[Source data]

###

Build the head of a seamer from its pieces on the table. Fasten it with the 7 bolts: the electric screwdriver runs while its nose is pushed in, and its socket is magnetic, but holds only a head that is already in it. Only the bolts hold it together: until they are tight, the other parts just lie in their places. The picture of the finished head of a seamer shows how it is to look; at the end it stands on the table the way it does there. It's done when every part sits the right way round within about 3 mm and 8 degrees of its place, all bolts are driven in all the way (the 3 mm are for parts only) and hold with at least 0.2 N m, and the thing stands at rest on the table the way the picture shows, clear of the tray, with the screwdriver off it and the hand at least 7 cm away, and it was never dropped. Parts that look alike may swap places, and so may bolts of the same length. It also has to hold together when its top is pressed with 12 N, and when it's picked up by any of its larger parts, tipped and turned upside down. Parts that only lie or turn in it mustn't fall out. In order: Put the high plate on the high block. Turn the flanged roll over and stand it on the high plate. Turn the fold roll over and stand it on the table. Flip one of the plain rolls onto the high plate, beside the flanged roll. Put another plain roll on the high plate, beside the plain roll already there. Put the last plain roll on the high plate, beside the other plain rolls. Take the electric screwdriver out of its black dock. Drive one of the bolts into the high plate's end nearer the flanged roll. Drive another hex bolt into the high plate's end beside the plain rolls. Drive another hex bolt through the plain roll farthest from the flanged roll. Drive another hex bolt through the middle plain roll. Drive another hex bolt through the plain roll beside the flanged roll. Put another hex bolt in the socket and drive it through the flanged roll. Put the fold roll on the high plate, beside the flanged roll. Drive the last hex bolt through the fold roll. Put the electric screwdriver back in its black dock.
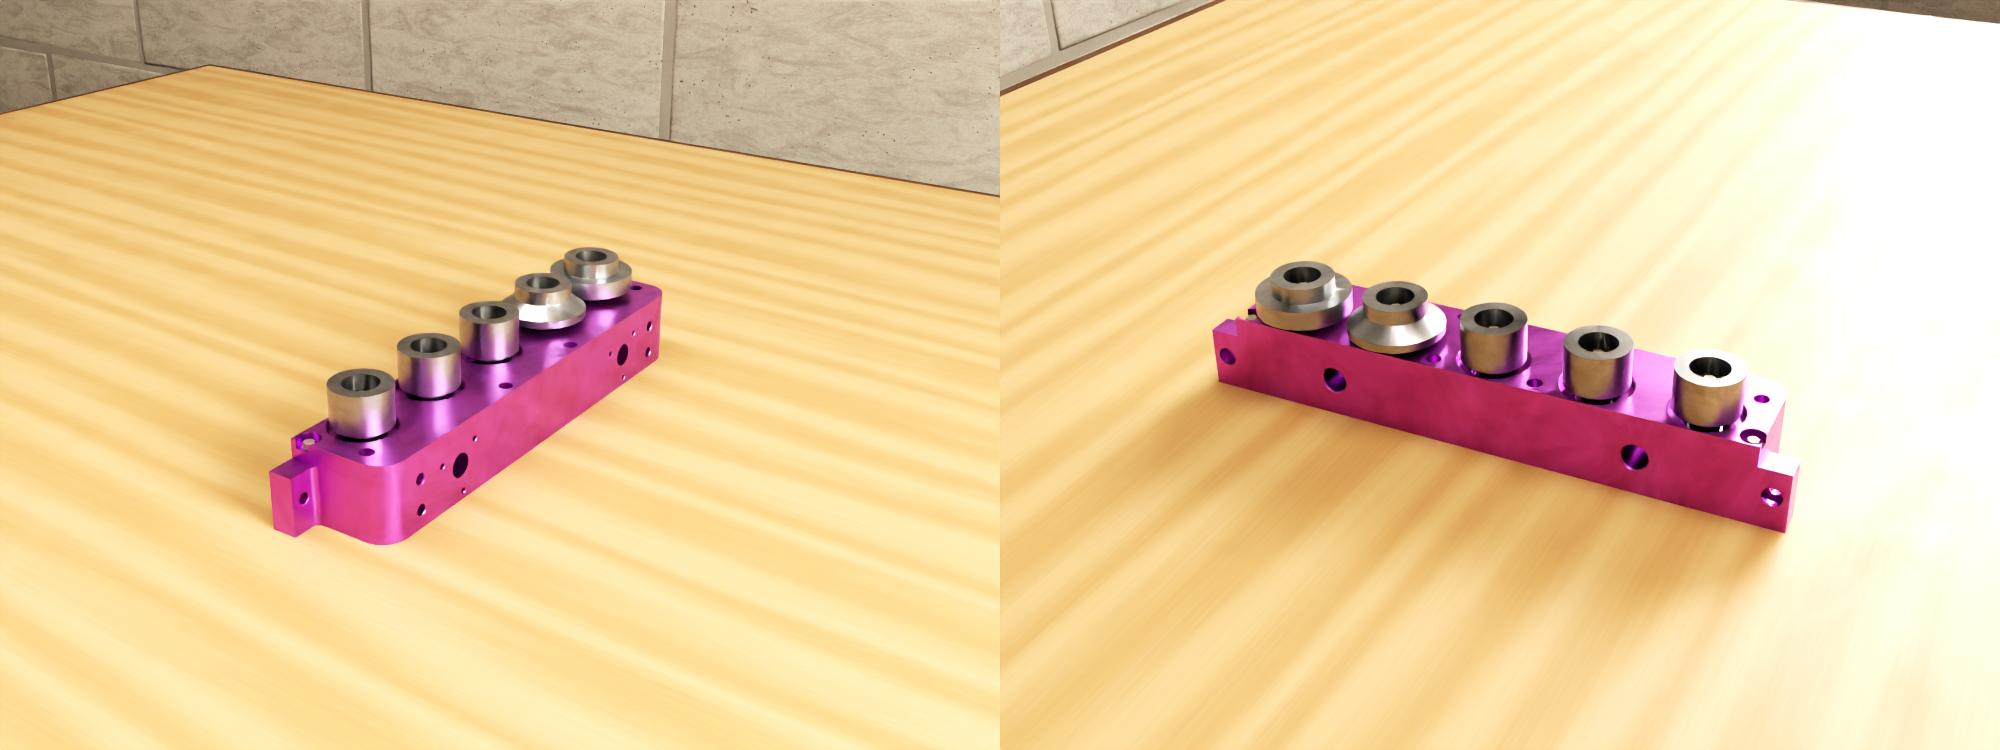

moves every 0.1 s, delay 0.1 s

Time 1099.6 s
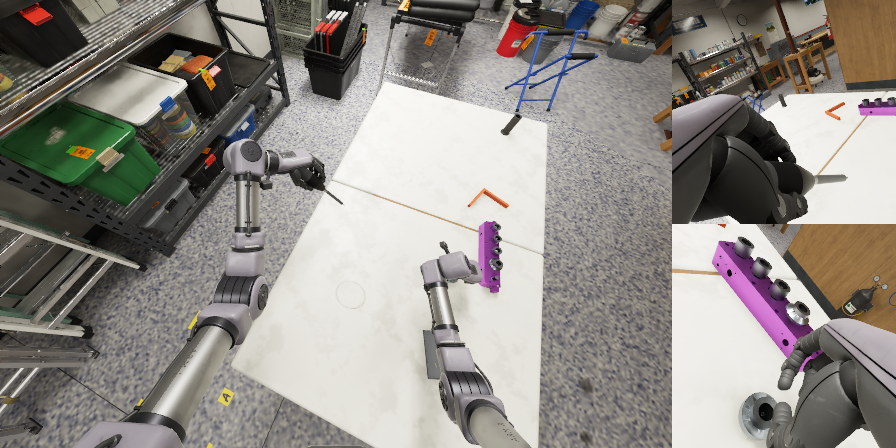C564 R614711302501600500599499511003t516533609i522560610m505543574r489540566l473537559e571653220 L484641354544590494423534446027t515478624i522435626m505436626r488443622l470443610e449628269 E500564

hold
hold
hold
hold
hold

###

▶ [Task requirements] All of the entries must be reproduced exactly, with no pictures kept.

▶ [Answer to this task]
Build the head of a seamer from its pieces on the table. Fasten it with the 7 bolts: the electric screwdriver runs while its nose is pushed in, and its socket is magnetic, but holds only a head that is already in it. Only the bolts hold it together: until they are tight, the other parts just lie in their places. The picture of the finished head of a seamer shows how it is to look; at the end it stands on the table the way it does there. It's done when every part sits the right way round within about 3 mm and 8 degrees of its place, all bolts are driven in all the way (the 3 mm are for parts only) and hold with at least 0.2 N m, and the thing stands at rest on the table the way the picture shows, clear of the tray, with the screwdriver off it and the hand at least 7 cm away, and it was never dropped. Parts that look alike may swap places, and so may bolts of the same length. It also has to hold together when its top is pressed with 12 N, and when it's picked up by any of its larger parts, tipped and turned upside down. Parts that only lie or turn in it mustn't fall out. In order: Put the high plate on the high block. Turn the flanged roll over and stand it on the high plate. Turn the fold roll over and stand it on the table. Flip one of the plain rolls onto the high plate, beside the flanged roll. Put another plain roll on the high plate, beside the plain roll already there. Put the last plain roll on the high plate, beside the other plain rolls. Take the electric screwdriver out of its black dock. Drive one of the bolts into the high plate's end nearer the flanged roll. Drive another hex bolt into the high plate's end beside the plain rolls. Drive another hex bolt through the plain roll farthest from the flanged roll. Drive another hex bolt through the middle plain roll. Drive another hex bolt through the plain roll beside the flanged roll. Put another hex bolt in the socket and drive it through the flanged roll. Put the fold roll on the high plate, beside the flanged roll. Drive the last hex bolt through the fold roll. Put the electric screwdriver back in its black dock.

moves every 0.1 s, delay 0.1 s

Time 1099.6 s
C564 R614711302501600500599499511003t516533609i522560610m505543574r489540566l473537559e571653220 L484641354544590494423534446027t515478624i522435626m505436626r488443622l470443610e449628269 E500564

hold
hold
hold
hold
hold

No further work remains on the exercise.